Once the idea is in my head it's all I can think about, and it drives me insane. It tears at my brain to the point where I want to scream, afraid that the thoughts will consume me; and then an even more sinister thought punches me in the gut. I'm winded, my eyes filling with tears and not from the realization the he might be no more, but the fact that I might have to lug my ass all the way back to Tyson.

Tyson.

What if Tyson actually killed him? I mean Tepenga had said that she had saw blood- a lot, so maybe he was actually gone.

My hands tremble just thinking about it and I have to sit. I bring myself to sit at a bench, grabbing at my knees, trying to gather more air inside my lungs to only dispel them through crippling sobs.

He can't be dead he texted me yesterday, I mean he has to be alive.

I grab my backpack from my shoulders and unzip it, feeling around the bottom for my phone, until I realize- it's in the bottom of a subway trash can.

I push my head into my fist, groaning in annoyance at my crass decision to chuck my phone away.

"Shit!" I scream, throwing it shut and sitting it beside me. "This is fucking great."
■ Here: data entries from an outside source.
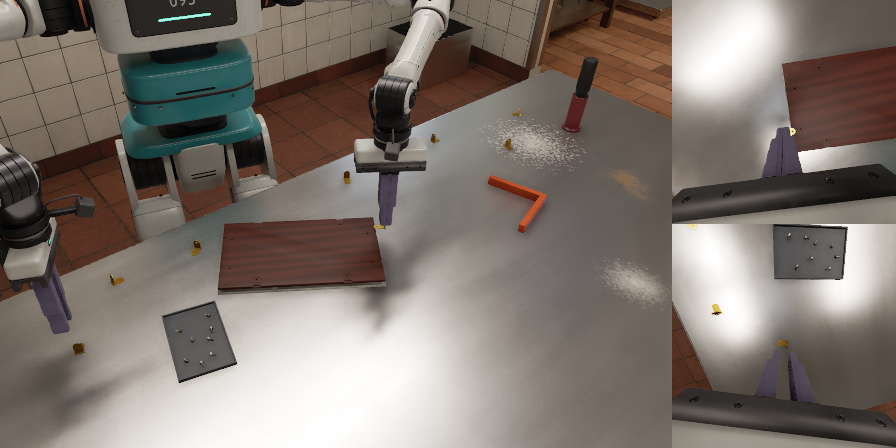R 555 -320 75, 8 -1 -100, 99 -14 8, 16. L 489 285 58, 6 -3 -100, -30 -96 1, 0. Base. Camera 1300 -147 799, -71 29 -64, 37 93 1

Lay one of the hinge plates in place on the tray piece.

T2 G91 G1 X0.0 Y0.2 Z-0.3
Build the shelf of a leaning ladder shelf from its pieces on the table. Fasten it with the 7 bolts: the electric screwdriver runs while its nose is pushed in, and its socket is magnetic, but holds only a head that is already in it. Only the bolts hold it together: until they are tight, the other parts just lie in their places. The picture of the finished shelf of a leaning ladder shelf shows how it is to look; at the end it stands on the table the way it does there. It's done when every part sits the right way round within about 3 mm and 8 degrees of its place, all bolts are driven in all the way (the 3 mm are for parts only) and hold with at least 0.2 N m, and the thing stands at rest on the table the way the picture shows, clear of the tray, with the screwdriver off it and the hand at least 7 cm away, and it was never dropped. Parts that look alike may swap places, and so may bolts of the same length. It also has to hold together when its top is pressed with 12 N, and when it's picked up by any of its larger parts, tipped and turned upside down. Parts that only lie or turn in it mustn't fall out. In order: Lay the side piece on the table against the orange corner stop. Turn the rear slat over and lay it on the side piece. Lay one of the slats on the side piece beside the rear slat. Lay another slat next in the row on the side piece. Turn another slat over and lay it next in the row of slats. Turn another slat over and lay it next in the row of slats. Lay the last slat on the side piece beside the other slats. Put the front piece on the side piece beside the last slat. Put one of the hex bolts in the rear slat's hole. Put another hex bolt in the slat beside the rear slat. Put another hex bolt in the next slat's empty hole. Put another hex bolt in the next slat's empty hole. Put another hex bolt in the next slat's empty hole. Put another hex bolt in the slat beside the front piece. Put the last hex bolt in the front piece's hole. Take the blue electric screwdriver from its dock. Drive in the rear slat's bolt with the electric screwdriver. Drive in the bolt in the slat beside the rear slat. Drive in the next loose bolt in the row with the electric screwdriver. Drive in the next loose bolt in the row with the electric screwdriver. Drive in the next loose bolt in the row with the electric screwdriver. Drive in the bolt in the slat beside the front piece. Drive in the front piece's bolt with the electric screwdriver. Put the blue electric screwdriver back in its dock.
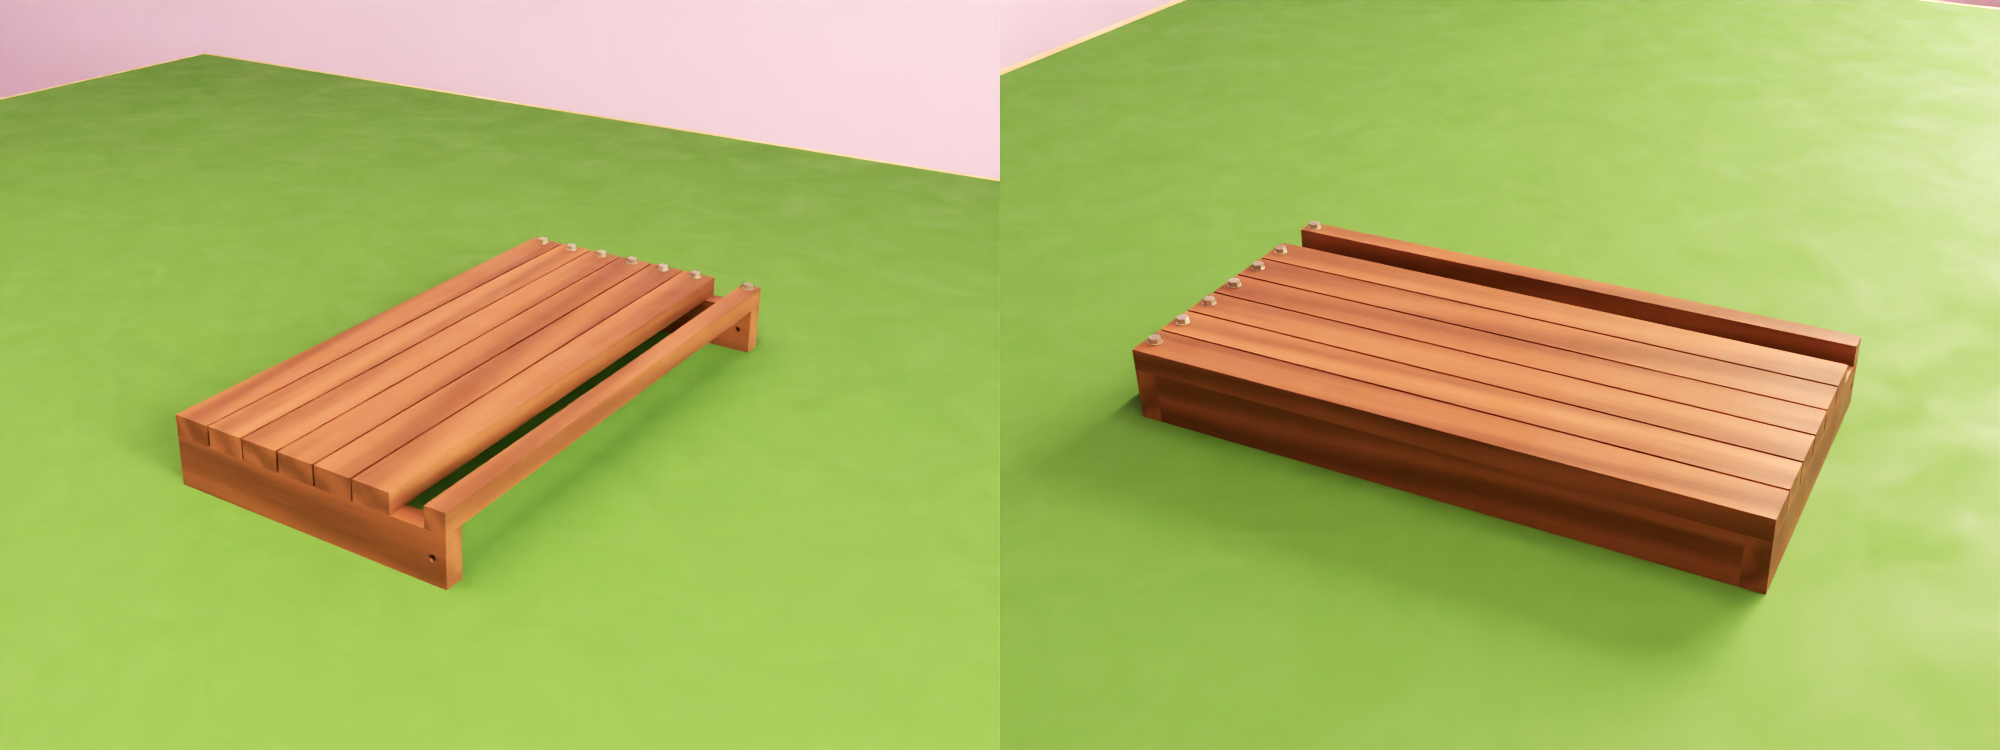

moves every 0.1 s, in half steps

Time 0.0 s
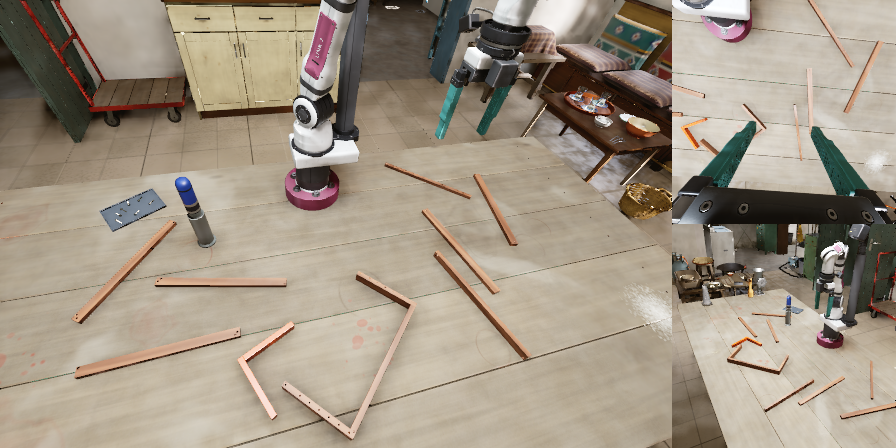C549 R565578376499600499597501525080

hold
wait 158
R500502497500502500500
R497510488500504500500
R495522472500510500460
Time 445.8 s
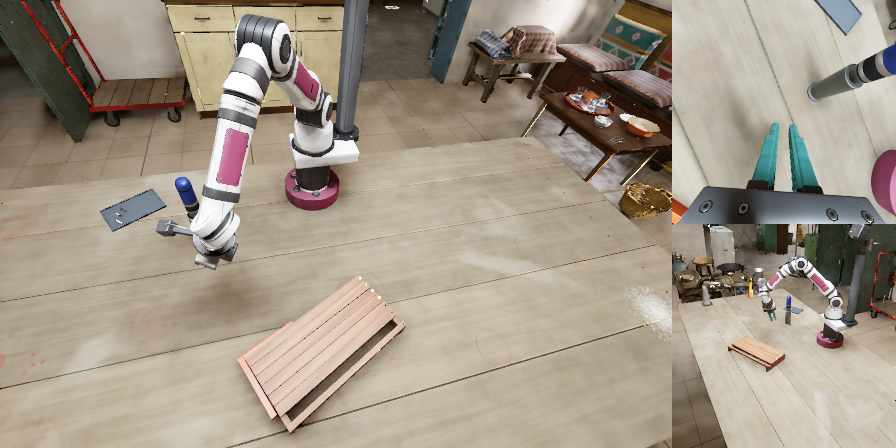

"You know I hate it when you curse," I hear from beside me, a rustic voice laced with familiarity.

I turn to ice sitting on this bench, my fingers digging into the coils of metal.

I pinch my eyes shut, grabbing ahold of my bag and twisting around to see who's talking, but I don't want to open them; afraid that the voice is all in my head and it might dwindle. Once I open them, every bad thought of him leaving me behind or dead in a river vanquishes from my mind and all I'm left with is stifled emotions.

He doesn't look like himself, not even a little bit. He's wearing sweatpants, new, I assume with the draw-string hanging from his waist. A mismatched plaid shirt adorns his torso and hanging from his neck is the pendent I got him two years ago for his birthday. It's when I see his face, so interlaced with spectrums of brown and blonde and eyes so blue they're translucent, that it actually hits me that he's here, we are together again.